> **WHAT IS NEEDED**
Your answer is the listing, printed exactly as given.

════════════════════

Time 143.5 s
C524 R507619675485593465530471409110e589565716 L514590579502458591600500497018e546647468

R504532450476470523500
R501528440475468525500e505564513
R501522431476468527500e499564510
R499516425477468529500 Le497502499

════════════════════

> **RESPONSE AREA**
Time 143.5 s
C524 R507619675485593465530471409110e589565716 L514590579502458591600500497018e546647468

R504532450476470523500
R501528440475468525500e505564513
R501522431476468527500e499564510
R499516425477468529500 Le497502499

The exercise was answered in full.